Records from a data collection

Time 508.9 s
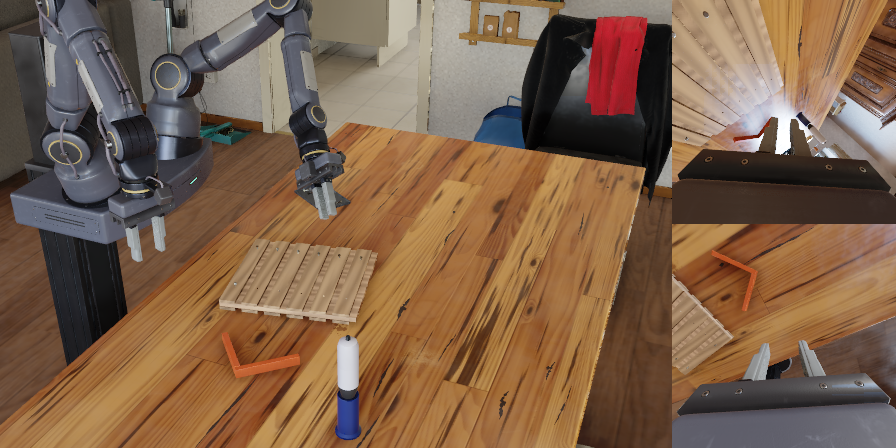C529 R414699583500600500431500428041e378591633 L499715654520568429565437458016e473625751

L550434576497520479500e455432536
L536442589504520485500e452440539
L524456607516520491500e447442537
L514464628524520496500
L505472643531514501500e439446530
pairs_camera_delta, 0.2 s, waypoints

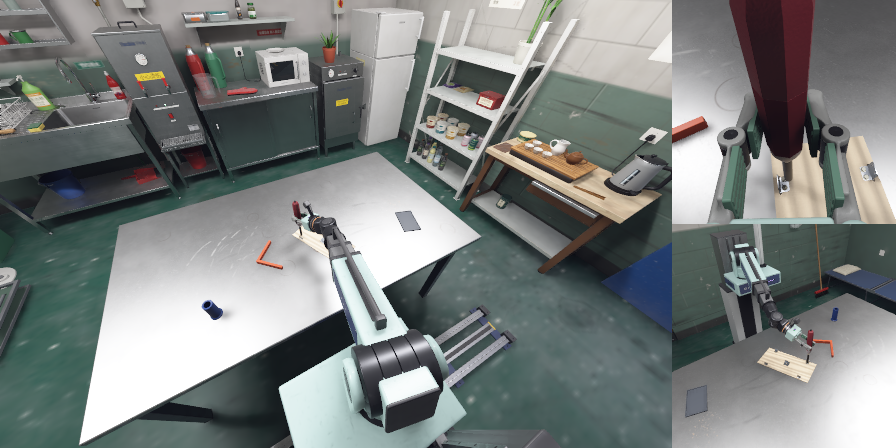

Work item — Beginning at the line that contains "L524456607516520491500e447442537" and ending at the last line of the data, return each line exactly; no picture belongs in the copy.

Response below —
L524456607516520491500e447442537
L514464628524520496500
L505472643531514501500e439446530
pairs_camera_delta, 0.2 s, waypoints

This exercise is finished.